E. President and Roads (CF Round #Pi (Div. 2)) 优先队列的Dij+Tarjan找桥

E. President and Roads

time limit per test

2 seconds

memory limit per test

256 megabytes

input

standard input

output

standard output

Berland has n cities, the capital is located in city s, and the historic home town of the President is in city t (s ≠ t). The cities are connected by one-way roads, the travel time for each of the road is a positive integer.

Once a year the President visited his historic home town t, for which his motorcade passes along some path from s to t (he always returns on a personal plane). Since the president is a very busy man, he always chooses the path from s to t, along which he will travel the fastest.

The ministry of Roads and Railways wants to learn for each of the road: whether the President will definitely pass through it during his travels, and if not, whether it is possible to repair it so that it would definitely be included in the shortest path from the capital to the historic home town of the President.

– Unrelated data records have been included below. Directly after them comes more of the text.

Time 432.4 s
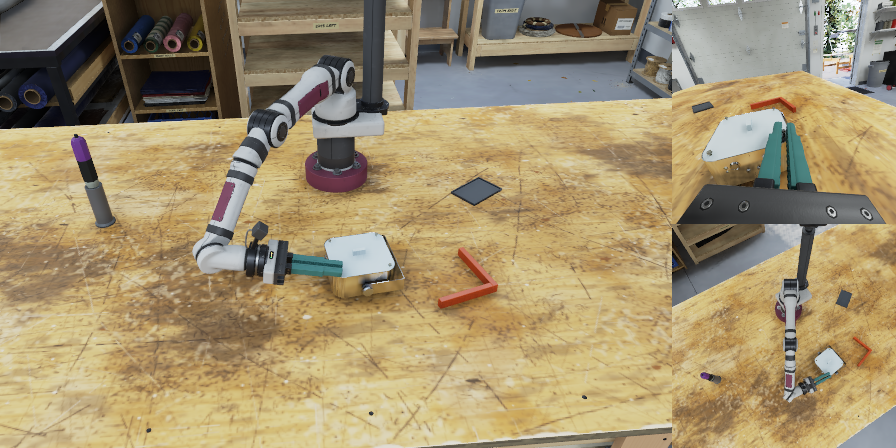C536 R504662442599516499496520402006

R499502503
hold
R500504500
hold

Obviously, the road can not be repaired so that the travel time on it was less than one. The ministry of Berland, like any other, is interested in maintaining the budget, so it wants to know the minimum cost of repairing the road. Also, it is very fond of accuracy, so it repairs the roads so that the travel time on them is always a positive integer.

Input

The first lines contain four integers n, m, s and t (2 ≤ n ≤ 105; 1 ≤ m ≤ 105; 1 ≤ s, t ≤ n) — the number of cities and roads in Berland, the numbers of the capital and of the Presidents' home town (s ≠ t).

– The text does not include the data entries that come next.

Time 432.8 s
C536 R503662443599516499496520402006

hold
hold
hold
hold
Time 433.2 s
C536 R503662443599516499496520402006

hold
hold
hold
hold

Next m lines contain the roads. Each road is given as a group of three integers ai, bi, li (1 ≤ ai, bi ≤ n; ai ≠ bi; 1 ≤ li ≤ 106) — the cities that are connected by the i-th road and the time needed to ride along it. The road is directed from city ai to city bi.

The cities are numbered from 1 to n. Each pair of cities can have multiple roads between them. It is guaranteed that there is a path froms to t along the roads.

Output

Print m lines. The i-th line should contain information about the i-th road (the roads are numbered in the order of appearance in the input).

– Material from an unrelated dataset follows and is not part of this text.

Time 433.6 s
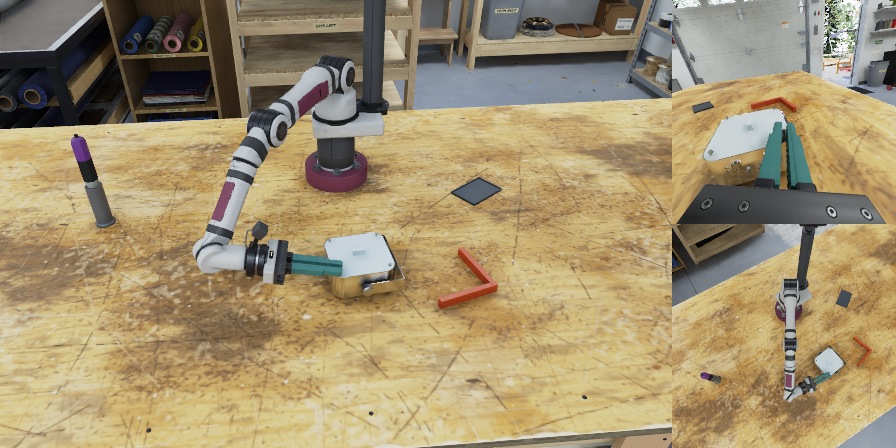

If the president will definitely ride along it during his travels, the line must contain a single word "YES" (without the quotes).

Otherwise, if the i-th road can be repaired so that the travel time on it remains positive and then president will definitely ride along it, print space-separated word "CAN" (without the quotes), and the minimum cost of repairing.

If we can't make the road be such that president will definitely ride along it, print "NO" (without the quotes).

Sample test(s)

input

6 7 1 6
1 2 2
1 3 10
2 3 7
2 4 8
3 5 3
4 5 2
5 6 1

output

YES
CAN 2
CAN 1
CAN 1
CAN 1
CAN 1
YES

input

3 3 1 3
1 2 10
2 3 10
1 3 100

output

YES
YES
CAN 81

input

2 2 1 2
1 2 1
1 2 2

output

YES
NO

Note

The cost of repairing the road is the difference between the time needed to ride along it before and after the repairing.

In the first sample president initially may choose one of the two following ways for a ride: 1 → 2 → 4 → 5 → 6 or1 → 2 → 3 → 5 → 6.

题意：n个点m条有向边，总统从起点s到终点t走最短路，问哪些边是一定会走的（输出YES），哪些边通过降低距离能够使它一定被经过（输出降低的距离）。否则输出NO。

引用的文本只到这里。